Попытались провезти бесплатно. За рулём, то бишь за поводьями сидел Санёк, парень из «Всадников». Не хотел брать за проезд.

— Саша, ты просто не понимаешь, как мне приятно заплатить тебе, — возражал я очень горячо. — Почувствовать, что наша идея — вот она, в реальности. Прямо глазам не верю, вроде недавно только мечтали об этом, и вот оно, передо мной.

Так что всучил ему двести рублей, двукратно против тарифа. И доехал весело, чуть ли не под песни весёлых березняковских тёток. В селе Саня в свою очередь отвесил мне жест уважения, отвёз до самого места, хотя конечная остановка у сельсовета.

Оставшаяся пара тёток, коим оказалось по пути, немедленно зычнейшими воплями вызвала бабушку Серафиму. И еле успевшего спрыгнуть с подножки меня утопили в своих объятиях бабуля и незаконная жена Алиса.

Тряхнув головой, изгоняю из неё картинки жаркой встречи. Алиска немедленно затащила меня в баню. Как в анекдоте, заодно и помылся…

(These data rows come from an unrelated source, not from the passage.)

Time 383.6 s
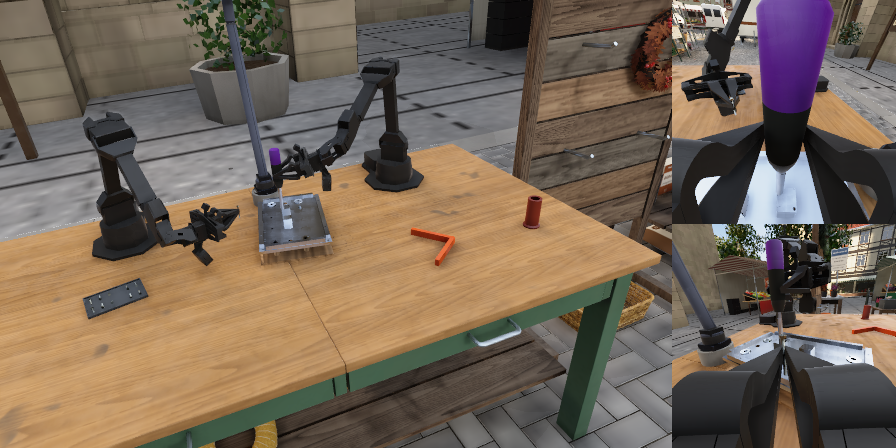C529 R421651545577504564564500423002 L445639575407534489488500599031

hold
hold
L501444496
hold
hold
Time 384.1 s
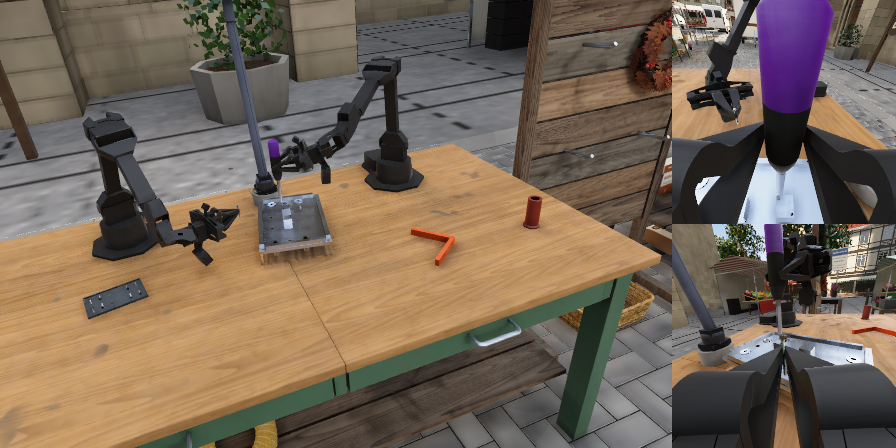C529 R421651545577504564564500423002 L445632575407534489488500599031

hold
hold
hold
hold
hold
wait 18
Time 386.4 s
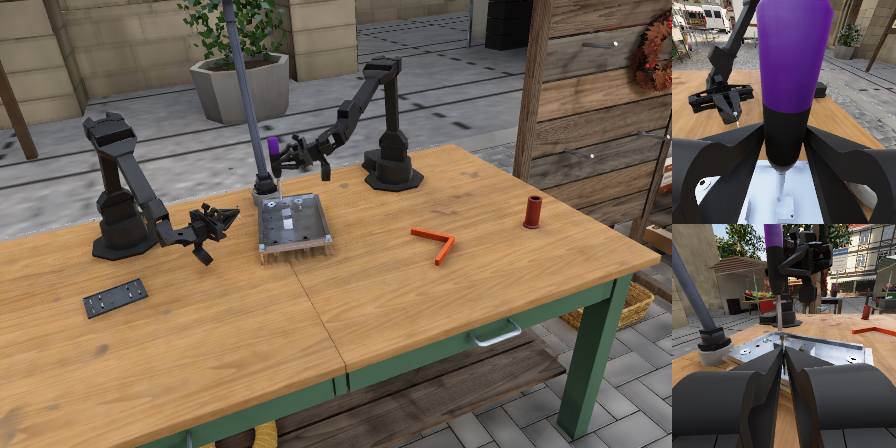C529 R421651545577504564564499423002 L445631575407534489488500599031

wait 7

— Дом отдыха не организовали ещё?

— Пока разворачиваем. Там у нас сейчас как бы вторая база. Потренируемся, коней выгуляем, что-нибудь построим. Конюшня есть уже. Сейчас второй домик достраиваем. Они у нас четырёхместные, плюс детская.

— Ты надолго к нам, Вить? — встревает Егор.

— На недельку вырвался. У студентов сейчас сессия, так что мои дела встали. Потом не знаю, когда приеду, у меня лето обещает быть очень горячим.

И непредсказуемым, это я про себя добавляю. То заседание ЗПИФ под конец поперчил Бушуев.

— Зря ты так с ними, Виктор, — такое мне замечание сделал уже на выходе. — Ты по сути вроде прав, но чересчур резко с ними обошёлся.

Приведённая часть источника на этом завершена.